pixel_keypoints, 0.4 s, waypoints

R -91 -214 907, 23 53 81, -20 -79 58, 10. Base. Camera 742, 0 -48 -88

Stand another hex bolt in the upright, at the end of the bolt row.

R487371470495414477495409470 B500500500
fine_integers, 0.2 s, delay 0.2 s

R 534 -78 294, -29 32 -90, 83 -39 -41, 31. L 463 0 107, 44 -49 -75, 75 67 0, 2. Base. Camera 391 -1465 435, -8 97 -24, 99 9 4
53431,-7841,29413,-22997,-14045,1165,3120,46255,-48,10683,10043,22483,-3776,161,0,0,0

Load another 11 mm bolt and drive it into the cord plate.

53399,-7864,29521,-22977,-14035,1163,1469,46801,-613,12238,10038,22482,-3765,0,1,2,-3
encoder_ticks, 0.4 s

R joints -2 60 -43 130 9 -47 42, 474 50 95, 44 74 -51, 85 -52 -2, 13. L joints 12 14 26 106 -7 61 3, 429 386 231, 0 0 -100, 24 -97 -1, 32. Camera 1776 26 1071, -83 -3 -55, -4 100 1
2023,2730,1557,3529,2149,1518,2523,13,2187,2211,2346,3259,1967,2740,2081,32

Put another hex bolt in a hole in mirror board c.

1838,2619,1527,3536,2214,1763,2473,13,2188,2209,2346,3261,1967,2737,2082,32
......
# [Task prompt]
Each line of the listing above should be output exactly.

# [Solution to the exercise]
pixel_keypoints, 0.4 s, waypoints

R -91 -214 907, 23 53 81, -20 -79 58, 10. Base. Camera 742, 0 -48 -88

Stand another hex bolt in the upright, at the end of the bolt row.

R487371470495414477495409470 B500500500
fine_integers, 0.2 s, delay 0.2 s

R 534 -78 294, -29 32 -90, 83 -39 -41, 31. L 463 0 107, 44 -49 -75, 75 67 0, 2. Base. Camera 391 -1465 435, -8 97 -24, 99 9 4
53431,-7841,29413,-22997,-14045,1165,3120,46255,-48,10683,10043,22483,-3776,161,0,0,0

Load another 11 mm bolt and drive it into the cord plate.

53399,-7864,29521,-22977,-14035,1163,1469,46801,-613,12238,10038,22482,-3765,0,1,2,-3
encoder_ticks, 0.4 s

R joints -2 60 -43 130 9 -47 42, 474 50 95, 44 74 -51, 85 -52 -2, 13. L joints 12 14 26 106 -7 61 3, 429 386 231, 0 0 -100, 24 -97 -1, 32. Camera 1776 26 1071, -83 -3 -55, -4 100 1
2023,2730,1557,3529,2149,1518,2523,13,2187,2211,2346,3259,1967,2740,2081,32

Put another hex bolt in a hole in mirror board c.

1838,2619,1527,3536,2214,1763,2473,13,2188,2209,2346,3261,1967,2737,2082,32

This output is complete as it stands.